Hepatocellular carcinoma after direct-acting antiviral drug treatment in patients with hepatitis C virus

Affiliations

Hepatocellular carcinoma after direct-acting antiviral drug treatment in patients with hepatitis C virus

Tomomi Kogiso et al. JGH Open. .

Abstract

Background and aim: Given the use of direct-acting antivirals (DAAs) to treat hepatitis C virus (HCV), their effects on hepatocarcinogenesis should be determined.

Methods: This study enrolled 349 patients with HCV who underwent DAA treatment at our hospital between 2014 and 2018. Their median age was 65 years, and 184 were male; 301 cases were of HCV serotype 1, and 48 were of serotype 2. The DAA treatment was daclatasvir/asunaprevir in 107 cases, sofosbuvir (SOF)/ledipasvir in 147 cases, ritonavir-boosted ombitasvir/paritaprevir in 28 cases, elbasvir/grazoprevir in 19 cases, and SOF/ribavirin in 48 cases. The patients' histories included hepatocellular carcinoma (HCC) in 45 cases, liver transplant (LT) in 10 cases, and kidney transplant (KT) in 17 cases.

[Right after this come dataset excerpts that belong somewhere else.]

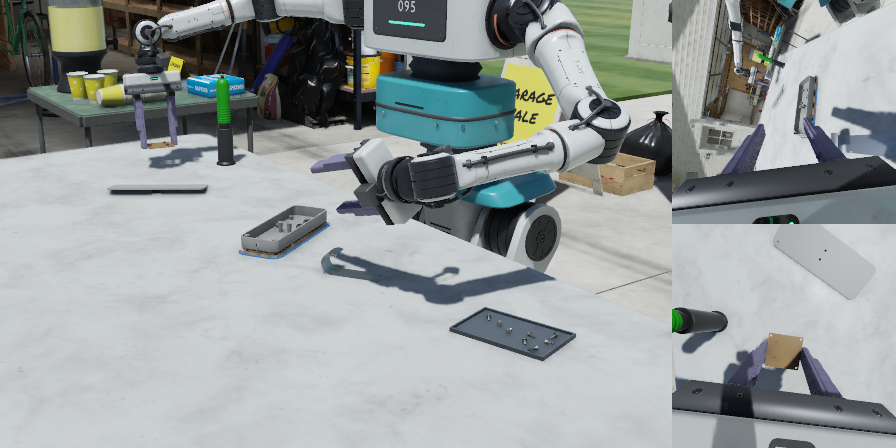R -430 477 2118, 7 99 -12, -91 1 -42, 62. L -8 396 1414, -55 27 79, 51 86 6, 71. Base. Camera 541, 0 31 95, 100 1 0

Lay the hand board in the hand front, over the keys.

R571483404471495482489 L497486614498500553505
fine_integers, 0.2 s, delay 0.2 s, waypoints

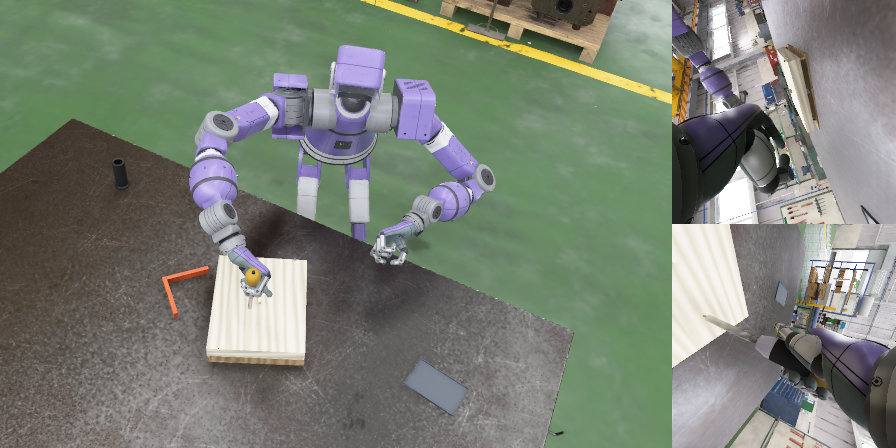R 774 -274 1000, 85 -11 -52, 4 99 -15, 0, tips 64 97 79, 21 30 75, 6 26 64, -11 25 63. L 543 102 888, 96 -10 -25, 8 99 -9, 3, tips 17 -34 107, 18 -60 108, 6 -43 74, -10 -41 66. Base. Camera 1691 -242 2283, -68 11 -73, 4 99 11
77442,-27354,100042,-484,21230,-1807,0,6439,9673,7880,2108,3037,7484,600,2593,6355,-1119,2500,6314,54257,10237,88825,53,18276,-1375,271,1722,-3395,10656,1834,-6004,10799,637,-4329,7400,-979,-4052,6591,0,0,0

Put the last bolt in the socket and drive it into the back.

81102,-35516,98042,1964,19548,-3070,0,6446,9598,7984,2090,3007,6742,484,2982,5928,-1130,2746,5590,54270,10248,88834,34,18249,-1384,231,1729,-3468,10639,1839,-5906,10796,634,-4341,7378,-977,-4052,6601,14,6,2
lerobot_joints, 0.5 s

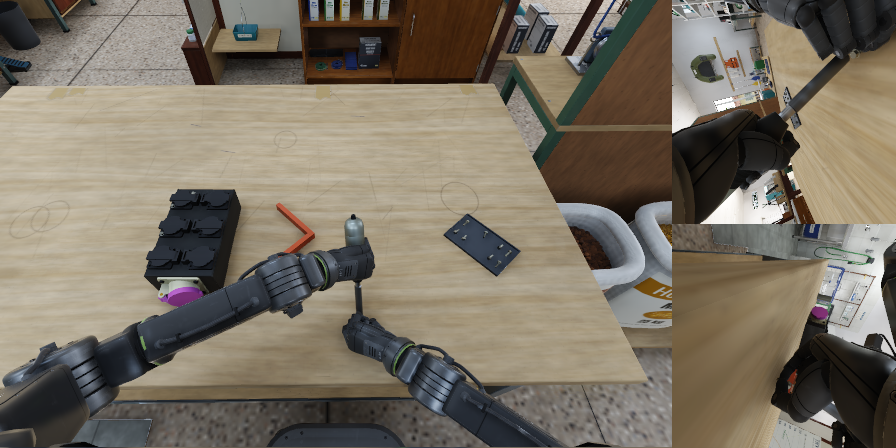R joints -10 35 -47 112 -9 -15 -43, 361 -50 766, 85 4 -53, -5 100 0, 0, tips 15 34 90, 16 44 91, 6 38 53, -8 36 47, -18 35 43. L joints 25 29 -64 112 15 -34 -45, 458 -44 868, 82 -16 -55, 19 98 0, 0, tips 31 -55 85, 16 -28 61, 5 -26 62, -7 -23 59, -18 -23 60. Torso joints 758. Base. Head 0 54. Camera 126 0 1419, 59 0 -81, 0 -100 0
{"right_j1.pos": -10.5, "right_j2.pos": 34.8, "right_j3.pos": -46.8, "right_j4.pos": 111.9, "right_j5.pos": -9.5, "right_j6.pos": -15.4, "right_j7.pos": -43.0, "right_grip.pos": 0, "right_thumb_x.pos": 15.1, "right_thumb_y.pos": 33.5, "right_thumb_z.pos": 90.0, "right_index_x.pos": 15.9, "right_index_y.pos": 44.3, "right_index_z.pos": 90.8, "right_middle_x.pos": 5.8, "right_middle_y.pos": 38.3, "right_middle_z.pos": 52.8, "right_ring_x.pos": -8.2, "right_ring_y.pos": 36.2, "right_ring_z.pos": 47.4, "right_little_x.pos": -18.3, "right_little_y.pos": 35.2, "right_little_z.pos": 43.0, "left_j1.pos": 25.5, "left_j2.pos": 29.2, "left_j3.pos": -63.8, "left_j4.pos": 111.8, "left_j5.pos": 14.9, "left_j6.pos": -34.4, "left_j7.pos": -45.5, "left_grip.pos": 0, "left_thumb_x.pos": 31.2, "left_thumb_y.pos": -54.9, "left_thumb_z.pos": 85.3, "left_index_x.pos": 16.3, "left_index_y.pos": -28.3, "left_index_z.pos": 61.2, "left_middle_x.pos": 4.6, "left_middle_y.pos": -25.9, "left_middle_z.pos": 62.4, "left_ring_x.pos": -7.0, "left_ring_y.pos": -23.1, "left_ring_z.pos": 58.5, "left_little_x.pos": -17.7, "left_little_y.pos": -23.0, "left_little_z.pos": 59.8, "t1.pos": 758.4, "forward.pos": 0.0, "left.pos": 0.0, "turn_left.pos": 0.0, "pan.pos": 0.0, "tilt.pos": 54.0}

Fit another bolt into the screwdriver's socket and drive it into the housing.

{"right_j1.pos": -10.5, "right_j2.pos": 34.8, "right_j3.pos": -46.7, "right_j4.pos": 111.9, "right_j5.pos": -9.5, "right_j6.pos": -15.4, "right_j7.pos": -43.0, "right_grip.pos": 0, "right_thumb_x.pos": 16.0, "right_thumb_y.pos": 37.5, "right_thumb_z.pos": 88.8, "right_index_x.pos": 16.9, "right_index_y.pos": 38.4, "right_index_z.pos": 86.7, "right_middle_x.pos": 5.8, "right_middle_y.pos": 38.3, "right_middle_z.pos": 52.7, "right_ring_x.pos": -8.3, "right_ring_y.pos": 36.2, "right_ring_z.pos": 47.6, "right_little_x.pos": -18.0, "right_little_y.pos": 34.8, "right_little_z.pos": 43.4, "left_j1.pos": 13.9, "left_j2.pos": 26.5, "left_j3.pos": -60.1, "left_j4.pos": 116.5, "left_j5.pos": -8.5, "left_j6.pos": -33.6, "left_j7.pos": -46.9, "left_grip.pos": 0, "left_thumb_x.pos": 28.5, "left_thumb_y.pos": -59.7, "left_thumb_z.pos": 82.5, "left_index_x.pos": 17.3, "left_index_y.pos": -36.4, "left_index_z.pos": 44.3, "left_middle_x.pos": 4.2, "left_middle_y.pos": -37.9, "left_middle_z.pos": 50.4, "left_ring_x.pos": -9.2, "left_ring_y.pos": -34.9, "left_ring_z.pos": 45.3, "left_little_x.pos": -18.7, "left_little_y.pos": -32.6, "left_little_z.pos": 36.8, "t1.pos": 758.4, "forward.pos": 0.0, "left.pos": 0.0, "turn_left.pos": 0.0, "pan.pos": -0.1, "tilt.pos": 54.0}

Results: Sustained virological responses occurred in 335 cases (96%). DAA treatment was initiated a median of 16.3 months after HCC treatment. After DAA treatment, 15 cases (33%) had recurrence of HCC after a median of 11.6 months, and 3 cases (1%) developed de novo HCC. Six LT patients and one KT patient had HCC; however, no HCC was observed after DAA. The incidence of HCC was significantly higher in patients with multiple HCC treatments in the Cox hazard model (hazard ratio 1.664, 95% confidence interval 1.134-2.441, P < 0.01). Surgical resection or LT reduced the risk of HCC.

Conclusions: DAA did not increase the rate of HCC, even in immunosuppressed patients. However, careful follow-up for HCC recurrence is required in previously treated cases.

Keywords: direct‐acting antivirals; hepatocarcinogenesis; hepatocellular carcinoma.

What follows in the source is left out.